Examining Solidarity Against AI-Enabled Surveillance at the Intersection of Workplace and Carceral Realities
Morgan McErlean, Cella M. Sum, Sukrit Venkatagiri, Sarah E. Fox
TL;DR
The paper addresses the problem of AI-enabled surveillance expanding across both workplace and carceral spaces and argues for cross-space solidarity to resist these pervasive technologies. It adopts a two-pronged approach: a preliminary analysis of intersections between workplace and carceral surveillance using data from the CMU Tech Solidarity Lab and existing literature, followed by plans to broaden data collection from a carceral perspective and to facilitate restorative justice discussions.

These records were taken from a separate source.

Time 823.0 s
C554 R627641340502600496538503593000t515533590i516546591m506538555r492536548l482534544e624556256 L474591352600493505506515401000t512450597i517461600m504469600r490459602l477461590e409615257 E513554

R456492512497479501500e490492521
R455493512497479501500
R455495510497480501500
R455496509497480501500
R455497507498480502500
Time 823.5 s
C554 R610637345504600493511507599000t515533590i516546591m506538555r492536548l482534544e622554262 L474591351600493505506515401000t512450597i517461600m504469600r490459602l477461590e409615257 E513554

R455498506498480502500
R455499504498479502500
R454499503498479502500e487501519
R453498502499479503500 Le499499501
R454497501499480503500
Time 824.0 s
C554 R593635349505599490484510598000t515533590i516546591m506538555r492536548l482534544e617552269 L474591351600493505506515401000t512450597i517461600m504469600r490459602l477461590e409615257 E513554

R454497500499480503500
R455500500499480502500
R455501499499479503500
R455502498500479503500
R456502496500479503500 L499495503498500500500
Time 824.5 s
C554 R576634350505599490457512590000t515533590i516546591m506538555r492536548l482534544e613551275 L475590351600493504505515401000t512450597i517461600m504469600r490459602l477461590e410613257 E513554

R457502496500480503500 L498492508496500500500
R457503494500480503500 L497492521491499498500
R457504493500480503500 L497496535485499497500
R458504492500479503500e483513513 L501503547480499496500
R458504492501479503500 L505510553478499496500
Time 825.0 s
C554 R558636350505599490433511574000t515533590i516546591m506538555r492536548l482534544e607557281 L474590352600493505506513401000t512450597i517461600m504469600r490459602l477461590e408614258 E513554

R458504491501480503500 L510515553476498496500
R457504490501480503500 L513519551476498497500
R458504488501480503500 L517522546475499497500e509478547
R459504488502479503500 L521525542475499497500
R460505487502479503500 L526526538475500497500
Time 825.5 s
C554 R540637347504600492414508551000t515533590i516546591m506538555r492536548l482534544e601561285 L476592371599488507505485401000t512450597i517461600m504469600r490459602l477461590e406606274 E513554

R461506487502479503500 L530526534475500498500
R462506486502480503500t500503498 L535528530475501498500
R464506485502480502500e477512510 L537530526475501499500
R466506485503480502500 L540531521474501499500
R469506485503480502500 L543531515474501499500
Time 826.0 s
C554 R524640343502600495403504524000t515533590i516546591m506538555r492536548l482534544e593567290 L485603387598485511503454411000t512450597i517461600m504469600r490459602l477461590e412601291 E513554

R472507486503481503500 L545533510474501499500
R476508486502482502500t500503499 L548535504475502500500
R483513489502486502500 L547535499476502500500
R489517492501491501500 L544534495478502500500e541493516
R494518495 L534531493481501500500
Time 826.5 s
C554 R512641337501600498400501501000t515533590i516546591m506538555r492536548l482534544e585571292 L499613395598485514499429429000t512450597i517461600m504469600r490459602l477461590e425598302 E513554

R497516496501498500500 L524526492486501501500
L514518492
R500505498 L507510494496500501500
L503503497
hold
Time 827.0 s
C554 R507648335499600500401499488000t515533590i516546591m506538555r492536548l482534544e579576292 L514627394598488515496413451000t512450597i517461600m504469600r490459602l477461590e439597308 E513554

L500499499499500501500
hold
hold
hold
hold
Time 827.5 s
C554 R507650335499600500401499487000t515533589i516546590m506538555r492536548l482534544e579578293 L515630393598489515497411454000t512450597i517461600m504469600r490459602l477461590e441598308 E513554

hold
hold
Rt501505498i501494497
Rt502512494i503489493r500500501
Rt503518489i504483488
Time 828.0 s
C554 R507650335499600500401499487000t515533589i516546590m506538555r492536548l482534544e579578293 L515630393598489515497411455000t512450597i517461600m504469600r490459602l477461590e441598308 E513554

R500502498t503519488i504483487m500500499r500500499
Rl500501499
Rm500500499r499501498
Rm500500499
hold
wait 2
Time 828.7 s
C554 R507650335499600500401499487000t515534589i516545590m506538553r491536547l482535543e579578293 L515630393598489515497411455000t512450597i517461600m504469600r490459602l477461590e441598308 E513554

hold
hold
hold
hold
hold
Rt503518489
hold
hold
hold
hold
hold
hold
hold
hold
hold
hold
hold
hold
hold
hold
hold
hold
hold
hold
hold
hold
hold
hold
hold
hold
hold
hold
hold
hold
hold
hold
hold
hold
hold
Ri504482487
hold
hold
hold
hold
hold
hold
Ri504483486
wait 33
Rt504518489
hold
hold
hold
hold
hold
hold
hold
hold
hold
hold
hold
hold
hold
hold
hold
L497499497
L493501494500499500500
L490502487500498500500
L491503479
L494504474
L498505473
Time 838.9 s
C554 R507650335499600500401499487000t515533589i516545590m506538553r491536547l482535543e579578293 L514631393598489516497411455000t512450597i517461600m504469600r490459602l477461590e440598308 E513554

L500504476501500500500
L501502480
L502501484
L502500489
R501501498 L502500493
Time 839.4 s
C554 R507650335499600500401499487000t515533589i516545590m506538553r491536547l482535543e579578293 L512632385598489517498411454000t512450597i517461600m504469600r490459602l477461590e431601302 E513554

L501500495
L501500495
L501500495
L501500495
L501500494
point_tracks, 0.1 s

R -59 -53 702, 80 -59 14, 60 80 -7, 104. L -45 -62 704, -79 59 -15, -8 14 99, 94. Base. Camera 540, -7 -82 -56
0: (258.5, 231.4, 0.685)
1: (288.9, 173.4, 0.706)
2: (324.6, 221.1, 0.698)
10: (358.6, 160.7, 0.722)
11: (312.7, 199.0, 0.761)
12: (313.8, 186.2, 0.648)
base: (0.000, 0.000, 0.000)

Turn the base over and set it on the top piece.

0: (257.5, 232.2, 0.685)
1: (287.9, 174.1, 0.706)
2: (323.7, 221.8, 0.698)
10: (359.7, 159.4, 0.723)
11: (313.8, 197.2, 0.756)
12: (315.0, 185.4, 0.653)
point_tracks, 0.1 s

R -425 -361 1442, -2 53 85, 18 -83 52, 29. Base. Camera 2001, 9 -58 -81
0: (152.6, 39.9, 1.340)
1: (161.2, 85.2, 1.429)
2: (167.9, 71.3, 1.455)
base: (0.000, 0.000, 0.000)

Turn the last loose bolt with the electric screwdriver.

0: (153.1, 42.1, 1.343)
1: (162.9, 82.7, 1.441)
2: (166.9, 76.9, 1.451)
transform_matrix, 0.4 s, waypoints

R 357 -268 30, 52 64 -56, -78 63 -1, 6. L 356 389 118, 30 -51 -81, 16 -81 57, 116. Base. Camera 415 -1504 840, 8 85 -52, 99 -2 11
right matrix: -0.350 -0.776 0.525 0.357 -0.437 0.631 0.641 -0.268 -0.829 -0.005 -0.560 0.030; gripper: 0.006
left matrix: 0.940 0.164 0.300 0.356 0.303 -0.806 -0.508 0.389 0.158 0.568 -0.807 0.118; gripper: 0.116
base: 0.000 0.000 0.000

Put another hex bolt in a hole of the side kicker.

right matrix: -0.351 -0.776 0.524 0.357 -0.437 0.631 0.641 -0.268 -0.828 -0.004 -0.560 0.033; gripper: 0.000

Key contributions include identifying concrete crossovers such as Rite-Aid's facial recognition use, Amazon's access to law-enforcement tools, and Veriato's monitoring of parolees, along with a proposed community-facing framework for cross-movement solidarity and resistance. The work highlights the societal and policy relevance of dual-use surveillance architectures and outlines a path for activist engagement to mitigate AI-driven surveillance across these intertwined spaces.
Abstract
As panoptical, AI-driven surveillance becomes a norm, everyone is impacted. In a reality where all people fall victim to these technologies, establishing links and solidarity is essential to fighting back. Two groups facing rising and targeted surveillance are workers and individuals impacted by the carceral system. Through preliminary data collection from a worker-surveillance lens, our findings reveal several cases of these surveillance infrastructures intersecting. Continuation of our work will involve collecting cases from a carceral-centered lens. Driven by a community-facing analysis of the overlap in the AI-driven surveillance experienced by workers and individuals impacted by the carceral system, we will facilitate discussions with restorative justice activists around cultivating solidarity and empowerment focused on the interconnected nature of workplace and carceral surveillance technologies.